Each worker is up with a single command, and the required amount of them can be replicated with a simple script of such kind:

for i in $(seq 1 $NUM_WORKERS); do
neuro run \\
–preset cpu-nano # Desired preset, e.g., with 0.2 CPU
–name worker-$i # Unique worker name
image:mask-detector-worker-image # Docker image of the worker
./app/run.py # Worker’s entrypoint
done

Results/Comparison

This article won’t be complete without the comparison of different approaches. 

Classification model

ROC AUCACCURACYPRECISIONRECALL
0.93780.95080.98630.9571

Detection model

mAPPRECISIONRECALL
0.9004030.910.85

We have achieved 93% classification accuracy on data from security street cameras. Our face detection model achieves 88% AP (while the original SotA RetinaFace has only 65% on the same data). In total, our pipeline has 73% mAP.

Here’s a good example of what our solution is capable of:

Conclusion

Getting into the issue of mask detection was quite a sobering and valuable experience. 
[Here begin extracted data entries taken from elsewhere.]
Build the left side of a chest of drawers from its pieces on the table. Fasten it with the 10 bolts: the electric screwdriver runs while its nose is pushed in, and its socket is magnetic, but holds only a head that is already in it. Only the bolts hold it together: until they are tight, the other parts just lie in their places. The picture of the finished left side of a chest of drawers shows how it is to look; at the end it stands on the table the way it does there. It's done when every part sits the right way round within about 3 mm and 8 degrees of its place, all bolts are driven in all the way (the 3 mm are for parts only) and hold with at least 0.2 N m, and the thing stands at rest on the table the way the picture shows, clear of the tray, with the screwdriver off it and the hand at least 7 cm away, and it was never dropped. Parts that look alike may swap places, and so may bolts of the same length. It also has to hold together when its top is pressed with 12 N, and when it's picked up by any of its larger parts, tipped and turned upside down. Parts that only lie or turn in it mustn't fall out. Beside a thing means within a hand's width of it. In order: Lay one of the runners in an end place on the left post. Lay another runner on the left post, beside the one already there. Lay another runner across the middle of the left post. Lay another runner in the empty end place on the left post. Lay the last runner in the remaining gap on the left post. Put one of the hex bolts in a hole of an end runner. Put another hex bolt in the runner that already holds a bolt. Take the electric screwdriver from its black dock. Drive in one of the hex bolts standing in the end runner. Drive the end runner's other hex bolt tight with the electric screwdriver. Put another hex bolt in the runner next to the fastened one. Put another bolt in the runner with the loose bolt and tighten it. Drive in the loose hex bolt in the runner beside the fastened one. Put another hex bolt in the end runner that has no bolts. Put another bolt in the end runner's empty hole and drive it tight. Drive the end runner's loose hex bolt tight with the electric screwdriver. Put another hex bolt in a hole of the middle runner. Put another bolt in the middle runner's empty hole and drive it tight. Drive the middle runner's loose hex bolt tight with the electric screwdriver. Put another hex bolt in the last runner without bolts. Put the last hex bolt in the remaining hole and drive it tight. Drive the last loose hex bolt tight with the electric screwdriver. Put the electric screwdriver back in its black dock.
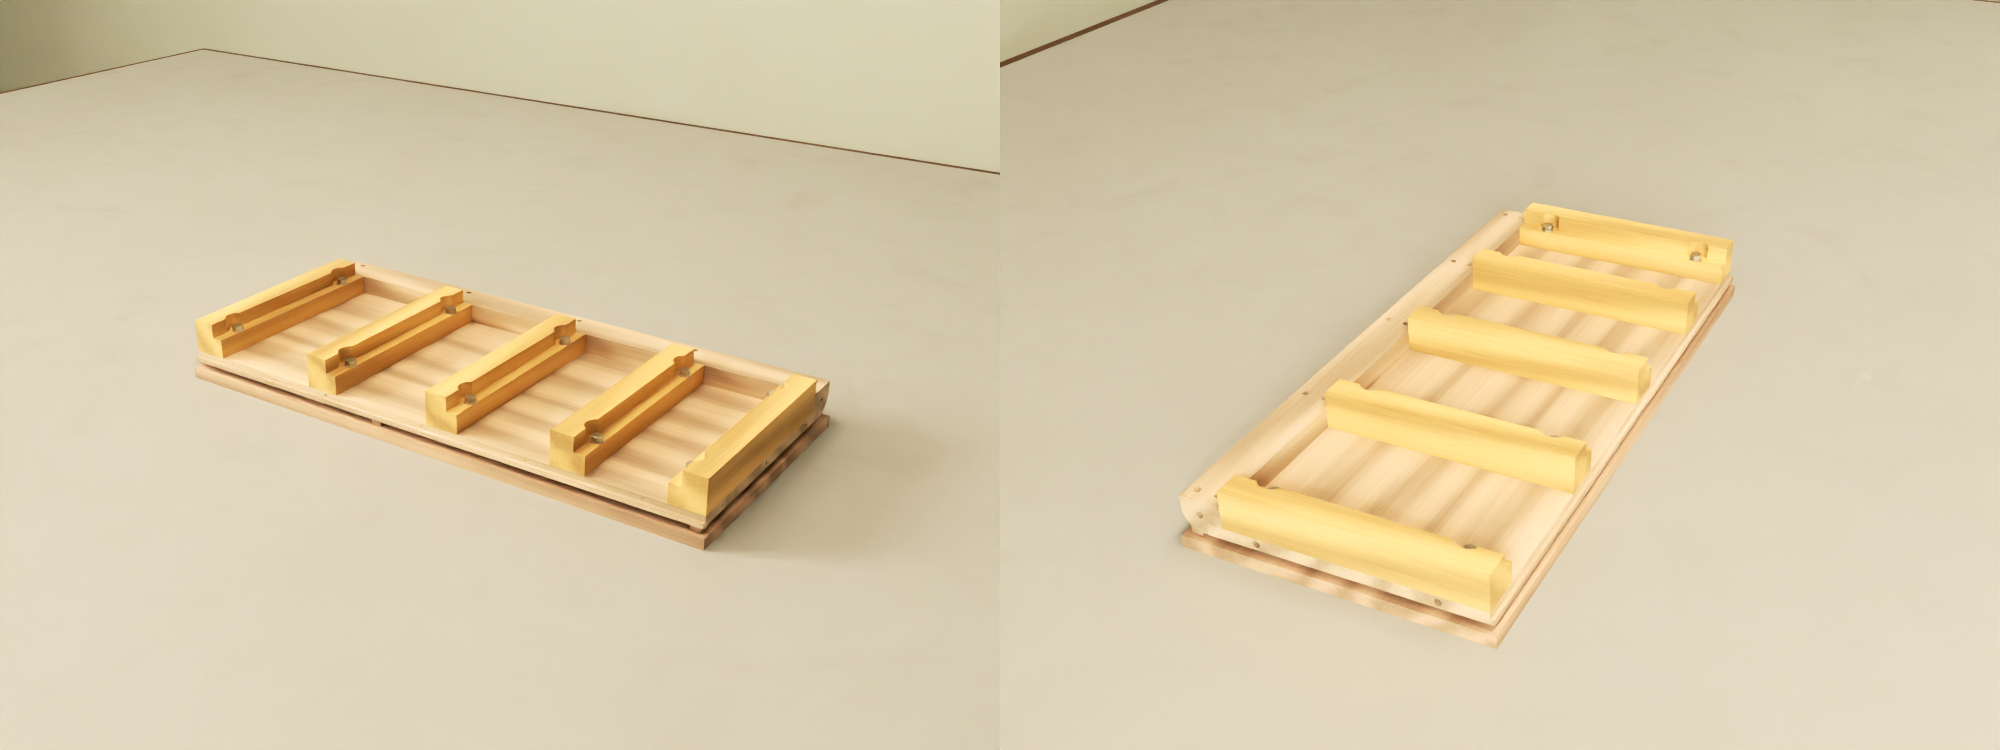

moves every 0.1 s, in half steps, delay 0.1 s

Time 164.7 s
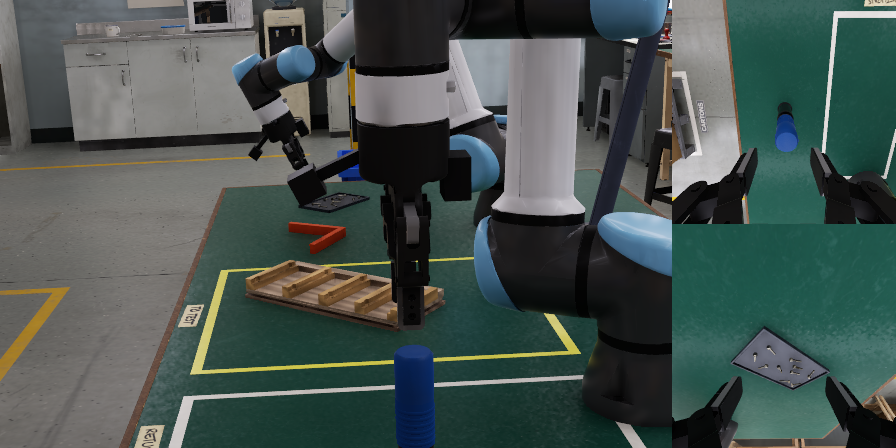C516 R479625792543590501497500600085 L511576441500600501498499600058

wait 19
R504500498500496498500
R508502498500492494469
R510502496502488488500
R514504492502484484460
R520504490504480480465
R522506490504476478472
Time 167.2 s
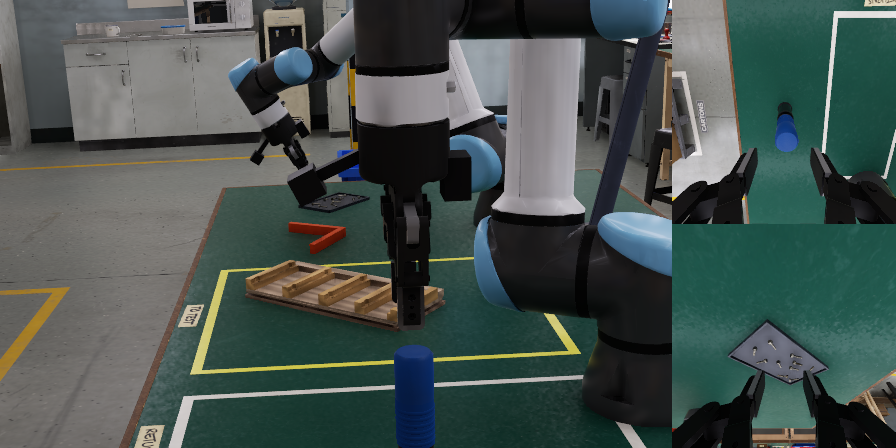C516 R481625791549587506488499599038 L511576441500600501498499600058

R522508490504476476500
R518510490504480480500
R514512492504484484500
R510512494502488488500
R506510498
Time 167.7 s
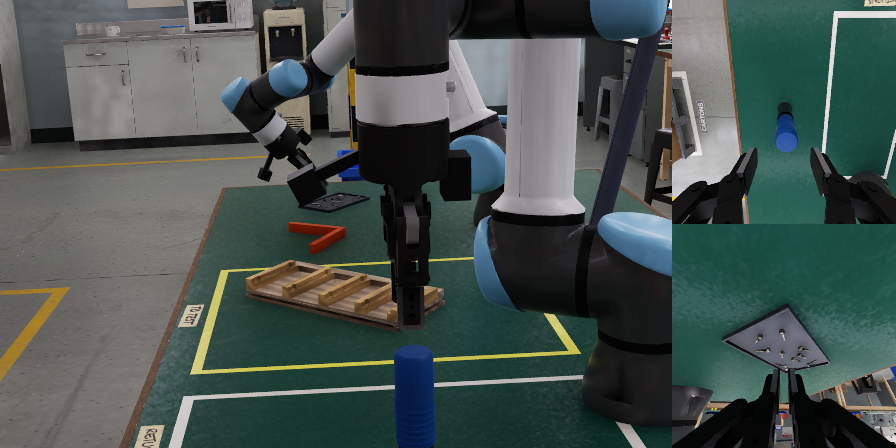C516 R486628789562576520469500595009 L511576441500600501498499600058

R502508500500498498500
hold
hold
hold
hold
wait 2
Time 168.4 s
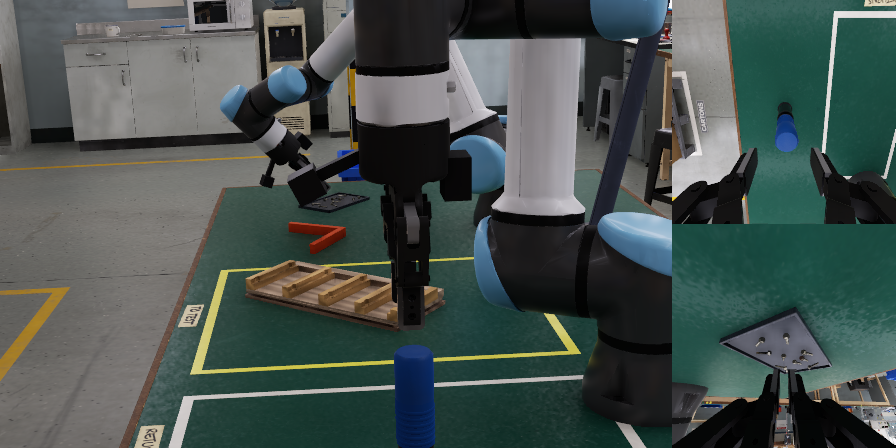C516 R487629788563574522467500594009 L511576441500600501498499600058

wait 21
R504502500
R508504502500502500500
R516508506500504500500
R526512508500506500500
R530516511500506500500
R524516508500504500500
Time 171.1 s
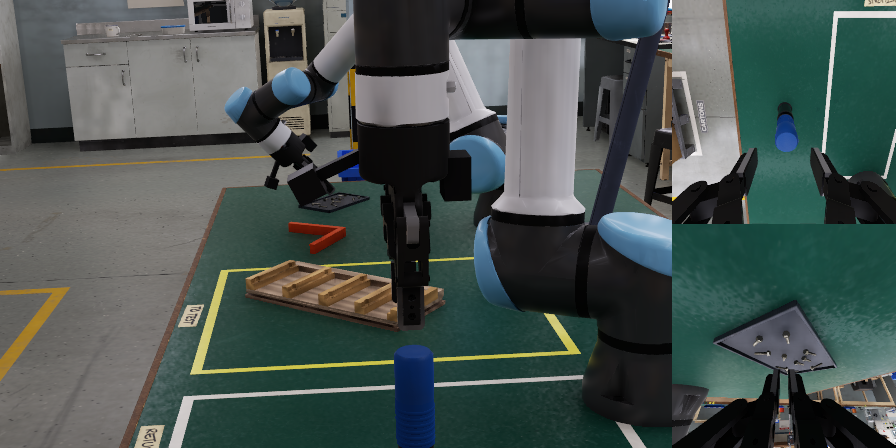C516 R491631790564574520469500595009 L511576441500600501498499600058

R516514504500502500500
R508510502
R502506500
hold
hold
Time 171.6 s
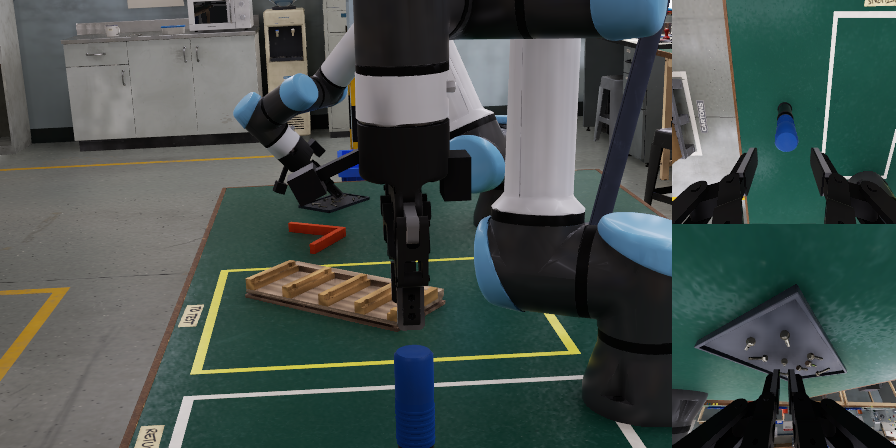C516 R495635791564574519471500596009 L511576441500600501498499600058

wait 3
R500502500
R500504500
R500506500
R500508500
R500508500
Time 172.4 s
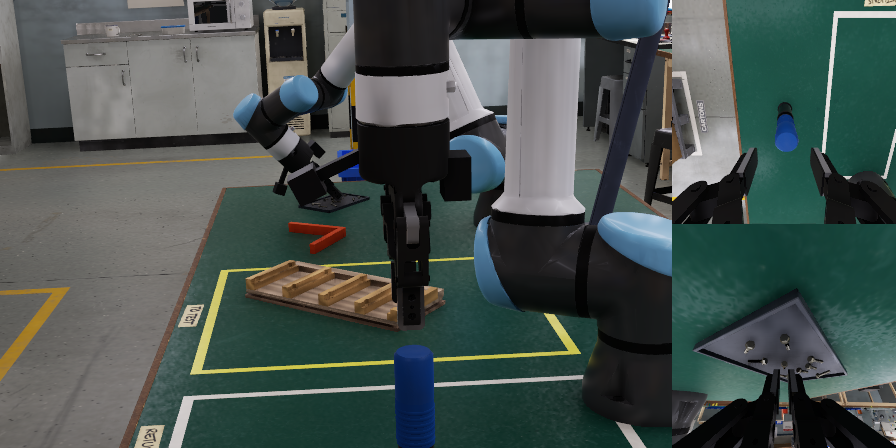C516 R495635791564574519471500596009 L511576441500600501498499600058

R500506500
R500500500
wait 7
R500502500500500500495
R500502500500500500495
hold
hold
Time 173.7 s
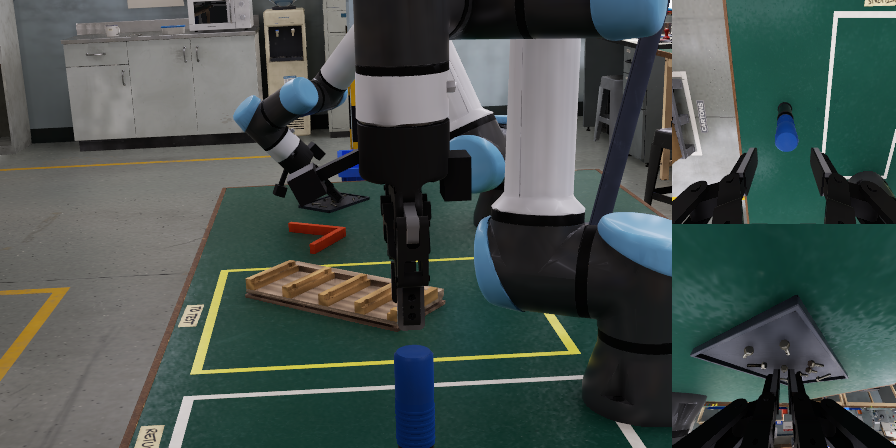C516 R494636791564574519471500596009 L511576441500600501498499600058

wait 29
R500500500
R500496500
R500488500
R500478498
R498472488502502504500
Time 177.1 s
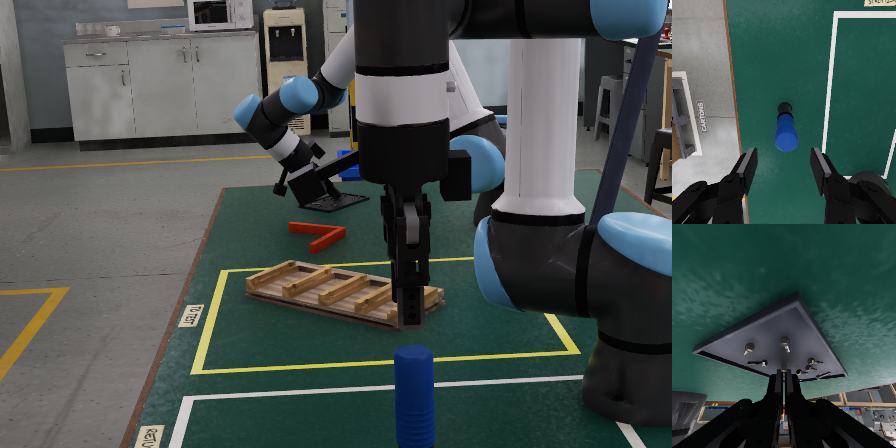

We were convinced that face detection in general is an extensively explored field, so finding a solution for a seemingly simple subset of face detection tasks would not require too deep of a delve. However, not finding a satisfactory solution even on the level of reliable face detection solutions, we realized that more work must be done on our side than initially expected. 

Exploring the field deeper, we were able to build a strong pipeline of face detection and classification to achieve some very decent results and compete with SotA performance. Having the Neu.ro platform at our disposal also helped at making the development and deployment processes as quick and convenient as possible.